Foi proposta uma tabela de obtenção de dados para que os alunos registrassem suas hipóteses quanto à interação magnética e elétrica de cada material. Após a realização das atividades experimentais utilizamos esta mesma tabela para que o aluno pudesse confrontar suas hipóteses iniciais já registradas e suas respostas depois da observação do experimento. Após discussão dos dados pelos alunos e professor foi proposto um questionário para fechamento desta atividade. Para realizarmos a análise qualitativa dos dados obtidos nos baseamos em Bogdan (1992).

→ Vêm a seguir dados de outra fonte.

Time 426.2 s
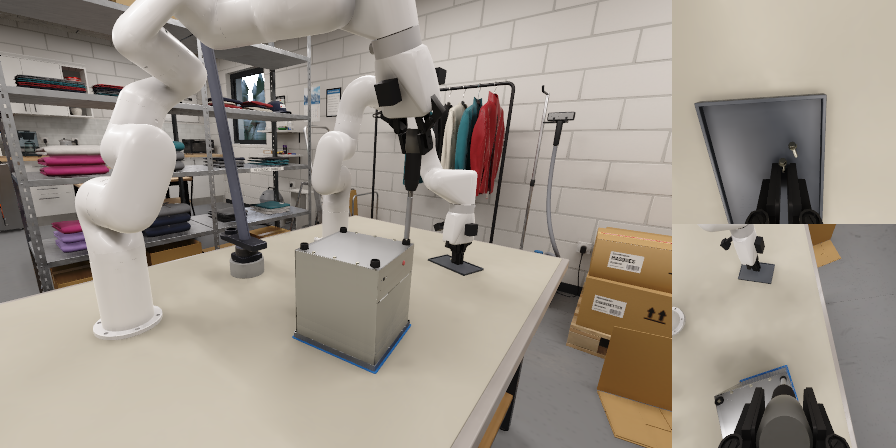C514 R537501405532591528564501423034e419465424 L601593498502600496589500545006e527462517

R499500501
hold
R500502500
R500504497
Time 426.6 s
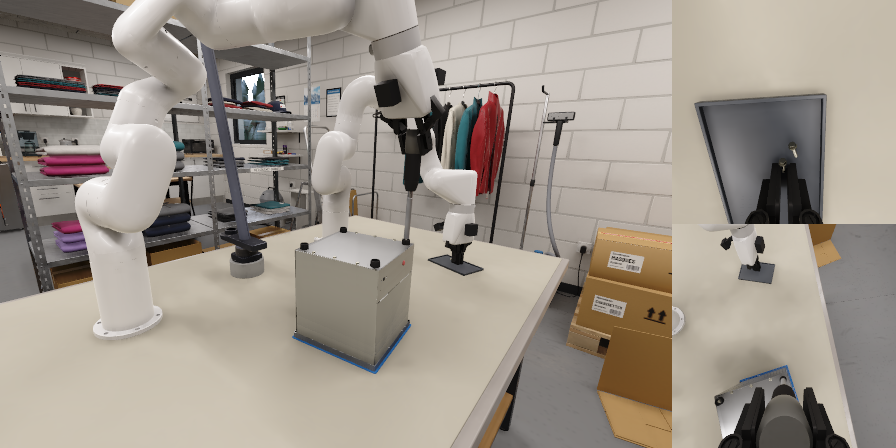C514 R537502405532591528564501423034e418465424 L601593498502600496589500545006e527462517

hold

## Desenvolvimento da Aplicação
Foi proposta uma atividade investigativa para duas salas de terceiro ano ensino médio do EJA que incluía alunos portadores de deficiência (em grande parte alunos surdos) que pudesse levantar e testar as hipóteses dos alunos quanto à atração ou repulsão magnética e elétrica comparando os comportamentos do imã e de canudo de plástico eletrizado. Para elaborar esta análise utilizamos o Diário de Bordo do Professor, anotações em caderno, filmagem e registros escritos dos alunos.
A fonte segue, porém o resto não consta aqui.